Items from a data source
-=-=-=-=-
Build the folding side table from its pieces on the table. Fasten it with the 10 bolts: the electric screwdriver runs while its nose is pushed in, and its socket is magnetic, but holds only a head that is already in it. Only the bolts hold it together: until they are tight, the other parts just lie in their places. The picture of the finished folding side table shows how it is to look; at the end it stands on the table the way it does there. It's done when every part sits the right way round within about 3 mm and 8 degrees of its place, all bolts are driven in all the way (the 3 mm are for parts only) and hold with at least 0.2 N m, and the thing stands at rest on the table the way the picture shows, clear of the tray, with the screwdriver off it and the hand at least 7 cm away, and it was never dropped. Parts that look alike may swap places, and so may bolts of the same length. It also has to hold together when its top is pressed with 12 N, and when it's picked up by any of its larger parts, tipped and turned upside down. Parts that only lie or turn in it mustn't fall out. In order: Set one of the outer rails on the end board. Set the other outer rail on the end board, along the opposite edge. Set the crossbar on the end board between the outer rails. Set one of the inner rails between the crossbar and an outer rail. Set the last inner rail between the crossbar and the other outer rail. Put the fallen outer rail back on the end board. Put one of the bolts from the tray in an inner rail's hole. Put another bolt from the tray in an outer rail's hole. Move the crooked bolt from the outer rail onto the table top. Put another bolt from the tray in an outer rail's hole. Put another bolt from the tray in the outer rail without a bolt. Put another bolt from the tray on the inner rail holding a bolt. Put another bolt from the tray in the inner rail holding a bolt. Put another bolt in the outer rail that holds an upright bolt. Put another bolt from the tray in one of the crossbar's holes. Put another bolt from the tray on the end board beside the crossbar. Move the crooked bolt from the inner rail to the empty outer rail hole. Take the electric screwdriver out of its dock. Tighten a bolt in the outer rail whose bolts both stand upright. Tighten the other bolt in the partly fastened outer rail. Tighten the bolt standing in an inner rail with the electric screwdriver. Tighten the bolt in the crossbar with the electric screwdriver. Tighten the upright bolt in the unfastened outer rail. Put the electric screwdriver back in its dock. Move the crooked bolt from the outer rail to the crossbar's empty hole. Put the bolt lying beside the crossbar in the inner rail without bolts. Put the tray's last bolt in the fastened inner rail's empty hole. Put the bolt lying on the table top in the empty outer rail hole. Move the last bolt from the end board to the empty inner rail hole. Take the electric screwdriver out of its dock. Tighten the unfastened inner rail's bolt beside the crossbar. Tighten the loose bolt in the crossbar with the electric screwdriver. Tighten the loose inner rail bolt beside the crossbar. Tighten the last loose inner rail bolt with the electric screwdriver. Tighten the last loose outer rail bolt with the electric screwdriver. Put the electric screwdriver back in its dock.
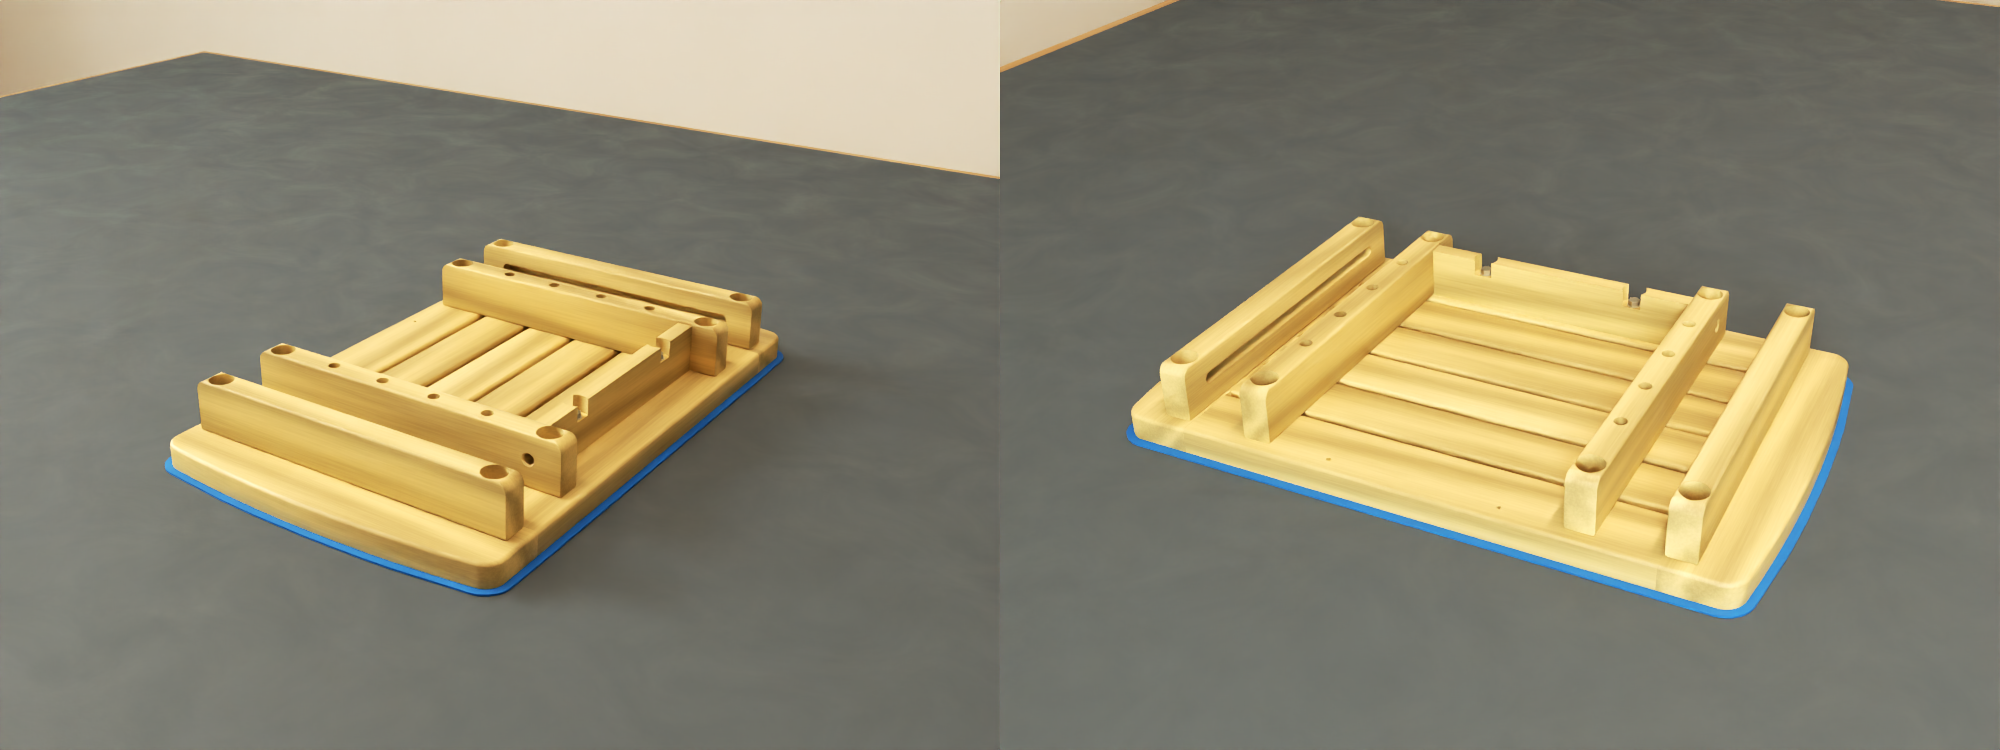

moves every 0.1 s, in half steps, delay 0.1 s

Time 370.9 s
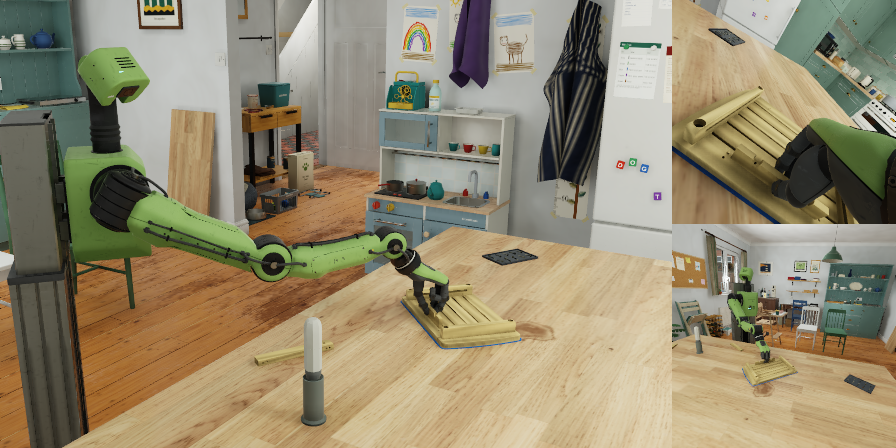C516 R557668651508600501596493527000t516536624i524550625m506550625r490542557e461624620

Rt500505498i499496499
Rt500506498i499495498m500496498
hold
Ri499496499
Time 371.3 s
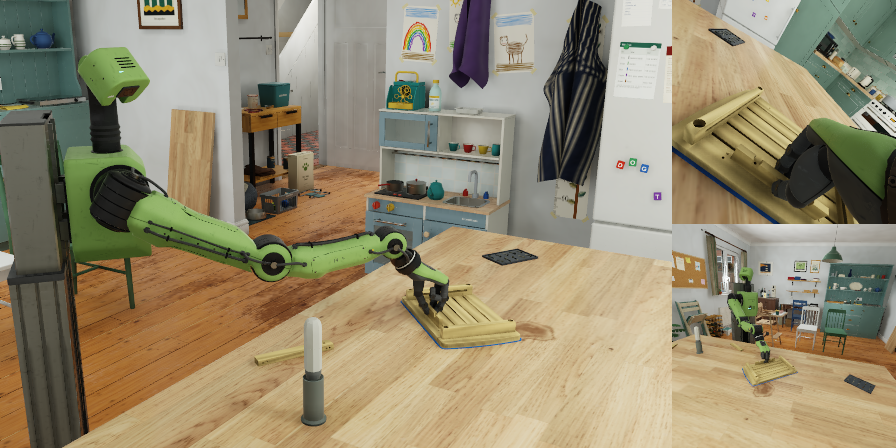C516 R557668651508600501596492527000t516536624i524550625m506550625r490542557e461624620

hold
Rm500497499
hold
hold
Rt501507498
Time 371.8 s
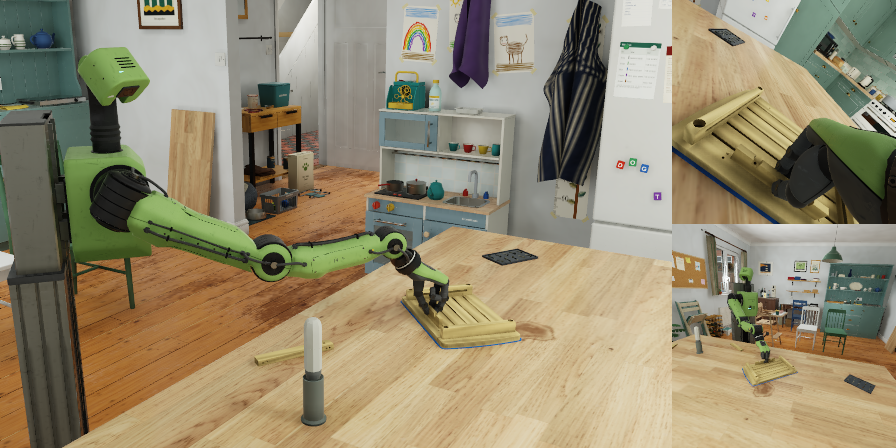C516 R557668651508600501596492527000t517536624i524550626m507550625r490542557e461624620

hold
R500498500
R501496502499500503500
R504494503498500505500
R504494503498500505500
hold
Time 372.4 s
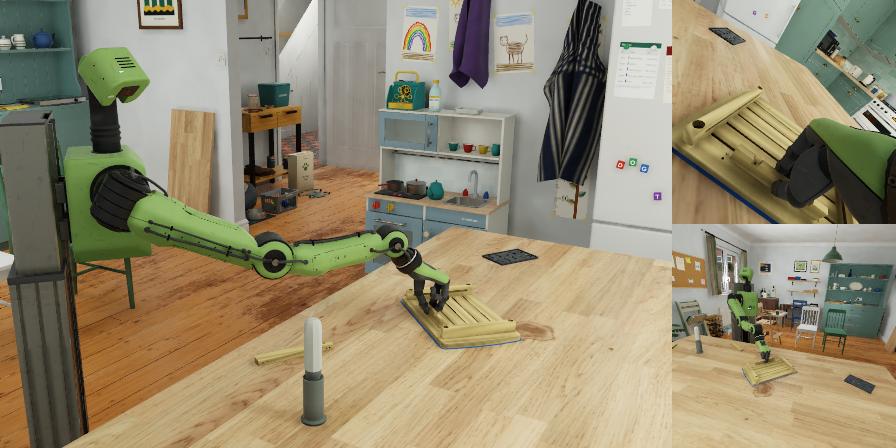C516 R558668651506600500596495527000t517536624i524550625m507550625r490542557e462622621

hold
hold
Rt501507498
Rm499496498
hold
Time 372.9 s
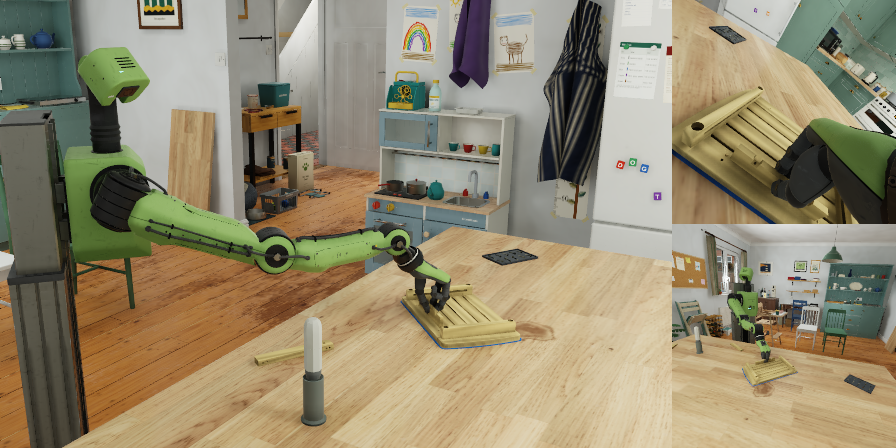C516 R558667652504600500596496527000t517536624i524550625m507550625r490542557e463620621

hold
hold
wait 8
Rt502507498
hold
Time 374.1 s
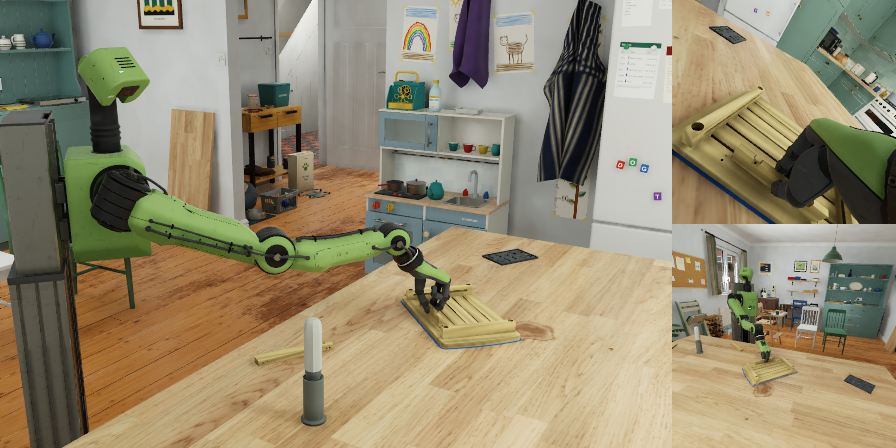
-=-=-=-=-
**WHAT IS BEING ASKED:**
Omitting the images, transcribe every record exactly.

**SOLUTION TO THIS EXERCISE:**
Build the folding side table from its pieces on the table. Fasten it with the 10 bolts: the electric screwdriver runs while its nose is pushed in, and its socket is magnetic, but holds only a head that is already in it. Only the bolts hold it together: until they are tight, the other parts just lie in their places. The picture of the finished folding side table shows how it is to look; at the end it stands on the table the way it does there. It's done when every part sits the right way round within about 3 mm and 8 degrees of its place, all bolts are driven in all the way (the 3 mm are for parts only) and hold with at least 0.2 N m, and the thing stands at rest on the table the way the picture shows, clear of the tray, with the screwdriver off it and the hand at least 7 cm away, and it was never dropped. Parts that look alike may swap places, and so may bolts of the same length. It also has to hold together when its top is pressed with 12 N, and when it's picked up by any of its larger parts, tipped and turned upside down. Parts that only lie or turn in it mustn't fall out. In order: Set one of the outer rails on the end board. Set the other outer rail on the end board, along the opposite edge. Set the crossbar on the end board between the outer rails. Set one of the inner rails between the crossbar and an outer rail. Set the last inner rail between the crossbar and the other outer rail. Put the fallen outer rail back on the end board. Put one of the bolts from the tray in an inner rail's hole. Put another bolt from the tray in an outer rail's hole. Move the crooked bolt from the outer rail onto the table top. Put another bolt from the tray in an outer rail's hole. Put another bolt from the tray in the outer rail without a bolt. Put another bolt from the tray on the inner rail holding a bolt. Put another bolt from the tray in the inner rail holding a bolt. Put another bolt in the outer rail that holds an upright bolt. Put another bolt from the tray in one of the crossbar's holes. Put another bolt from the tray on the end board beside the crossbar. Move the crooked bolt from the inner rail to the empty outer rail hole. Take the electric screwdriver out of its dock. Tighten a bolt in the outer rail whose bolts both stand upright. Tighten the other bolt in the partly fastened outer rail. Tighten the bolt standing in an inner rail with the electric screwdriver. Tighten the bolt in the crossbar with the electric screwdriver. Tighten the upright bolt in the unfastened outer rail. Put the electric screwdriver back in its dock. Move the crooked bolt from the outer rail to the crossbar's empty hole. Put the bolt lying beside the crossbar in the inner rail without bolts. Put the tray's last bolt in the fastened inner rail's empty hole. Put the bolt lying on the table top in the empty outer rail hole. Move the last bolt from the end board to the empty inner rail hole. Take the electric screwdriver out of its dock. Tighten the unfastened inner rail's bolt beside the crossbar. Tighten the loose bolt in the crossbar with the electric screwdriver. Tighten the loose inner rail bolt beside the crossbar. Tighten the last loose inner rail bolt with the electric screwdriver. Tighten the last loose outer rail bolt with the electric screwdriver. Put the electric screwdriver back in its dock.

moves every 0.1 s, in half steps, delay 0.1 s

Time 370.9 s
C516 R557668651508600501596493527000t516536624i524550625m506550625r490542557e461624620

Rt500505498i499496499
Rt500506498i499495498m500496498
hold
Ri499496499
Time 371.3 s
C516 R557668651508600501596492527000t516536624i524550625m506550625r490542557e461624620

hold
Rm500497499
hold
hold
Rt501507498
Time 371.8 s
C516 R557668651508600501596492527000t517536624i524550626m507550625r490542557e461624620

hold
R500498500
R501496502499500503500
R504494503498500505500
R504494503498500505500
hold
Time 372.4 s
C516 R558668651506600500596495527000t517536624i524550625m507550625r490542557e462622621

hold
hold
Rt501507498
Rm499496498
hold
Time 372.9 s
C516 R558667652504600500596496527000t517536624i524550625m507550625r490542557e463620621

hold
hold
wait 8
Rt502507498
hold
Time 374.1 s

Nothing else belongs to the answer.